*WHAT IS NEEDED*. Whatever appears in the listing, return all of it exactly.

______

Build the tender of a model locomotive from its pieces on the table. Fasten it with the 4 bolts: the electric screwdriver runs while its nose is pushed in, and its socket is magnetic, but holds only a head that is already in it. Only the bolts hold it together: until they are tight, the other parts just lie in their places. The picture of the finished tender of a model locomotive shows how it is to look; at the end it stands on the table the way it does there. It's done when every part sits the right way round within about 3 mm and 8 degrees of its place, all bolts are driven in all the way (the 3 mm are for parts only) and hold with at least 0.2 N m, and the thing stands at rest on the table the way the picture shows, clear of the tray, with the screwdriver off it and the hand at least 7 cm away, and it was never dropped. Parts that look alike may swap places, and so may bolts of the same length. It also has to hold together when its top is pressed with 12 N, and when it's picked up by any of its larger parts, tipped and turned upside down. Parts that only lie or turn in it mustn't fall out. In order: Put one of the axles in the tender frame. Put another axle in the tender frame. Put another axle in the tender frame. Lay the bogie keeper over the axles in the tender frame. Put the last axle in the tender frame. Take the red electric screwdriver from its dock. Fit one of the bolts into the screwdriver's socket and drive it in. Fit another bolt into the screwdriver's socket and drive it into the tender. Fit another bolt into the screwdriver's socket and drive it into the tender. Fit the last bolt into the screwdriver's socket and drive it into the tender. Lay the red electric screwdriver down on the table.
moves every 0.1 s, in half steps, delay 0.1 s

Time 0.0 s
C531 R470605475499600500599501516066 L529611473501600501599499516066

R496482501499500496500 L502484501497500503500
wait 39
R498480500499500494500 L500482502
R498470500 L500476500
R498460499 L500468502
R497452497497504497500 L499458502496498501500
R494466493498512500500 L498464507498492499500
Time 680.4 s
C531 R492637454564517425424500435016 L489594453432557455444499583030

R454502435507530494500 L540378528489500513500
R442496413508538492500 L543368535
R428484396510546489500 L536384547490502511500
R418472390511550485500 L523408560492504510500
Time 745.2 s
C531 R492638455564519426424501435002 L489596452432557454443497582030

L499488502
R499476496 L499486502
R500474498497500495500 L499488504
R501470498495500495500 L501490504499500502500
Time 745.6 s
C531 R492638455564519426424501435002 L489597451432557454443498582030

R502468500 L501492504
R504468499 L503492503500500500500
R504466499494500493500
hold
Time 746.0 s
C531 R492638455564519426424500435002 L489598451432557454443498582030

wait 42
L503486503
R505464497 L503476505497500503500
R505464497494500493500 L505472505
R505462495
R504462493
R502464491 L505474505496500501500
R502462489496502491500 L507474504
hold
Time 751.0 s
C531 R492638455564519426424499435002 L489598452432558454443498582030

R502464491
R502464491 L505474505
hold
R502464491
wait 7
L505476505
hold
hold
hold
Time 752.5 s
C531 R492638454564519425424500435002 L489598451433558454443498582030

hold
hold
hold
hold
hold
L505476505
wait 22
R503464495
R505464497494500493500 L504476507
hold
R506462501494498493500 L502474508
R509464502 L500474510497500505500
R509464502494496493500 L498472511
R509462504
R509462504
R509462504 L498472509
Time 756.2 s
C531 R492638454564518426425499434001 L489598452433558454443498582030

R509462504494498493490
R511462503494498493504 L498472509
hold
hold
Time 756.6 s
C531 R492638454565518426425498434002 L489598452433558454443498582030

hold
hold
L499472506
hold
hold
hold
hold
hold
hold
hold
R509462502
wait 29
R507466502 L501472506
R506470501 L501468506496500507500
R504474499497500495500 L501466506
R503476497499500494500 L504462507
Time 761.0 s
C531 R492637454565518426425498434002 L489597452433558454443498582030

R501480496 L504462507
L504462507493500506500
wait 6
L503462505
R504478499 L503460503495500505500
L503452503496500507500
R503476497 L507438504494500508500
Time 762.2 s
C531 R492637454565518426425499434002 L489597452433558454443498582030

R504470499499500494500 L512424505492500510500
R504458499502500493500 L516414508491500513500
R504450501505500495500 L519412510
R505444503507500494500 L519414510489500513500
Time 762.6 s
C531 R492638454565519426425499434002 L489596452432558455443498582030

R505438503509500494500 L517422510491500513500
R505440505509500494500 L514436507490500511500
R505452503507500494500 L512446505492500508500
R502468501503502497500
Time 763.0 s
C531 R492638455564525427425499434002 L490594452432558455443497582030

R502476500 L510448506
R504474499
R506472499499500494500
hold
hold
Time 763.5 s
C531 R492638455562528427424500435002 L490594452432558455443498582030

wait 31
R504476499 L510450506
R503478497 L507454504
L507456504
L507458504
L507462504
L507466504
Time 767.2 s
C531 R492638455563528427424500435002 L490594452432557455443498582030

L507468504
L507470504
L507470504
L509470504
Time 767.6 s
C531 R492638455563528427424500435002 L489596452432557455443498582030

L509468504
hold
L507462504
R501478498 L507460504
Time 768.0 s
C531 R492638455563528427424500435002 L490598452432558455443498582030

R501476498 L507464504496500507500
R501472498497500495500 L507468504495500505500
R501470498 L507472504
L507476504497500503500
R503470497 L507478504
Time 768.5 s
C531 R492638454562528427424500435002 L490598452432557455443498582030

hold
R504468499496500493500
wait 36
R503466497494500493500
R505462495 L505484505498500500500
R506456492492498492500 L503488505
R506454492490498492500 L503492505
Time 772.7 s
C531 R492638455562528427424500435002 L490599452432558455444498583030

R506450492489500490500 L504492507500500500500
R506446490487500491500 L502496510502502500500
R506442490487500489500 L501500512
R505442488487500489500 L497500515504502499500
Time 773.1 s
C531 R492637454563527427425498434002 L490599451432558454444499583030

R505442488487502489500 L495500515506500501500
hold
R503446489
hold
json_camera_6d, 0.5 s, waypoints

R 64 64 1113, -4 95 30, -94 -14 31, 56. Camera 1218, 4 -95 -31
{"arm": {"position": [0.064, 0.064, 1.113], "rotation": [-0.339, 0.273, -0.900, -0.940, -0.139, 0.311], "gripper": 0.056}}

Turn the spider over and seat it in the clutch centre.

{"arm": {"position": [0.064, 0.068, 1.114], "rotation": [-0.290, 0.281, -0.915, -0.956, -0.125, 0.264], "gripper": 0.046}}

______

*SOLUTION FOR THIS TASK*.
Build the tender of a model locomotive from its pieces on the table. Fasten it with the 4 bolts: the electric screwdriver runs while its nose is pushed in, and its socket is magnetic, but holds only a head that is already in it. Only the bolts hold it together: until they are tight, the other parts just lie in their places. The picture of the finished tender of a model locomotive shows how it is to look; at the end it stands on the table the way it does there. It's done when every part sits the right way round within about 3 mm and 8 degrees of its place, all bolts are driven in all the way (the 3 mm are for parts only) and hold with at least 0.2 N m, and the thing stands at rest on the table the way the picture shows, clear of the tray, with the screwdriver off it and the hand at least 7 cm away, and it was never dropped. Parts that look alike may swap places, and so may bolts of the same length. It also has to hold together when its top is pressed with 12 N, and when it's picked up by any of its larger parts, tipped and turned upside down. Parts that only lie or turn in it mustn't fall out. In order: Put one of the axles in the tender frame. Put another axle in the tender frame. Put another axle in the tender frame. Lay the bogie keeper over the axles in the tender frame. Put the last axle in the tender frame. Take the red electric screwdriver from its dock. Fit one of the bolts into the screwdriver's socket and drive it in. Fit another bolt into the screwdriver's socket and drive it into the tender. Fit another bolt into the screwdriver's socket and drive it into the tender. Fit the last bolt into the screwdriver's socket and drive it into the tender. Lay the red electric screwdriver down on the table.
moves every 0.1 s, in half steps, delay 0.1 s

Time 0.0 s
C531 R470605475499600500599501516066 L529611473501600501599499516066

R496482501499500496500 L502484501497500503500
wait 39
R498480500499500494500 L500482502
R498470500 L500476500
R498460499 L500468502
R497452497497504497500 L499458502496498501500
R494466493498512500500 L498464507498492499500
Time 680.4 s
C531 R492637454564517425424500435016 L489594453432557455444499583030

R454502435507530494500 L540378528489500513500
R442496413508538492500 L543368535
R428484396510546489500 L536384547490502511500
R418472390511550485500 L523408560492504510500
Time 745.2 s
C531 R492638455564519426424501435002 L489596452432557454443497582030

L499488502
R499476496 L499486502
R500474498497500495500 L499488504
R501470498495500495500 L501490504499500502500
Time 745.6 s
C531 R492638455564519426424501435002 L489597451432557454443498582030

R502468500 L501492504
R504468499 L503492503500500500500
R504466499494500493500
hold
Time 746.0 s
C531 R492638455564519426424500435002 L489598451432557454443498582030

wait 42
L503486503
R505464497 L503476505497500503500
R505464497494500493500 L505472505
R505462495
R504462493
R502464491 L505474505496500501500
R502462489496502491500 L507474504
hold
Time 751.0 s
C531 R492638455564519426424499435002 L489598452432558454443498582030

R502464491
R502464491 L505474505
hold
R502464491
wait 7
L505476505
hold
hold
hold
Time 752.5 s
C531 R492638454564519425424500435002 L489598451433558454443498582030

hold
hold
hold
hold
hold
L505476505
wait 22
R503464495
R505464497494500493500 L504476507
hold
R506462501494498493500 L502474508
R509464502 L500474510497500505500
R509464502494496493500 L498472511
R509462504
R509462504
R509462504 L498472509
Time 756.2 s
C531 R492638454564518426425499434001 L489598452433558454443498582030

R509462504494498493490
R511462503494498493504 L498472509
hold
hold
Time 756.6 s
C531 R492638454565518426425498434002 L489598452433558454443498582030

hold
hold
L499472506
hold
hold
hold
hold
hold
hold
hold
R509462502
wait 29
R507466502 L501472506
R506470501 L501468506496500507500
R504474499497500495500 L501466506
R503476497499500494500 L504462507
Time 761.0 s
C531 R492637454565518426425498434002 L489597452433558454443498582030

R501480496 L504462507
L504462507493500506500
wait 6
L503462505
R504478499 L503460503495500505500
L503452503496500507500
R503476497 L507438504494500508500
Time 762.2 s
C531 R492637454565518426425499434002 L489597452433558454443498582030

R504470499499500494500 L512424505492500510500
R504458499502500493500 L516414508491500513500
R504450501505500495500 L519412510
R505444503507500494500 L519414510489500513500
Time 762.6 s
C531 R492638454565519426425499434002 L489596452432558455443498582030

R505438503509500494500 L517422510491500513500
R505440505509500494500 L514436507490500511500
R505452503507500494500 L512446505492500508500
R502468501503502497500
Time 763.0 s
C531 R492638455564525427425499434002 L490594452432558455443497582030

R502476500 L510448506
R504474499
R506472499499500494500
hold
hold
Time 763.5 s
C531 R492638455562528427424500435002 L490594452432558455443498582030

wait 31
R504476499 L510450506
R503478497 L507454504
L507456504
L507458504
L507462504
L507466504
Time 767.2 s
C531 R492638455563528427424500435002 L490594452432557455443498582030

L507468504
L507470504
L507470504
L509470504
Time 767.6 s
C531 R492638455563528427424500435002 L489596452432557455443498582030

L509468504
hold
L507462504
R501478498 L507460504
Time 768.0 s
C531 R492638455563528427424500435002 L490598452432558455443498582030

R501476498 L507464504496500507500
R501472498497500495500 L507468504495500505500
R501470498 L507472504
L507476504497500503500
R503470497 L507478504
Time 768.5 s
C531 R492638454562528427424500435002 L490598452432557455443498582030

hold
R504468499496500493500
wait 36
R503466497494500493500
R505462495 L505484505498500500500
R506456492492498492500 L503488505
R506454492490498492500 L503492505
Time 772.7 s
C531 R492638455562528427424500435002 L490599452432558455444498583030

R506450492489500490500 L504492507500500500500
R506446490487500491500 L502496510502502500500
R506442490487500489500 L501500512
R505442488487500489500 L497500515504502499500
Time 773.1 s
C531 R492637454563527427425498434002 L490599451432558454444499583030

R505442488487502489500 L495500515506500501500
hold
R503446489
hold
json_camera_6d, 0.5 s, waypoints

R 64 64 1113, -4 95 30, -94 -14 31, 56. Camera 1218, 4 -95 -31
{"arm": {"position": [0.064, 0.064, 1.113], "rotation": [-0.339, 0.273, -0.900, -0.940, -0.139, 0.311], "gripper": 0.056}}

Turn the spider over and seat it in the clutch centre.

{"arm": {"position": [0.064, 0.068, 1.114], "rotation": [-0.290, 0.281, -0.915, -0.956, -0.125, 0.264], "gripper": 0.046}}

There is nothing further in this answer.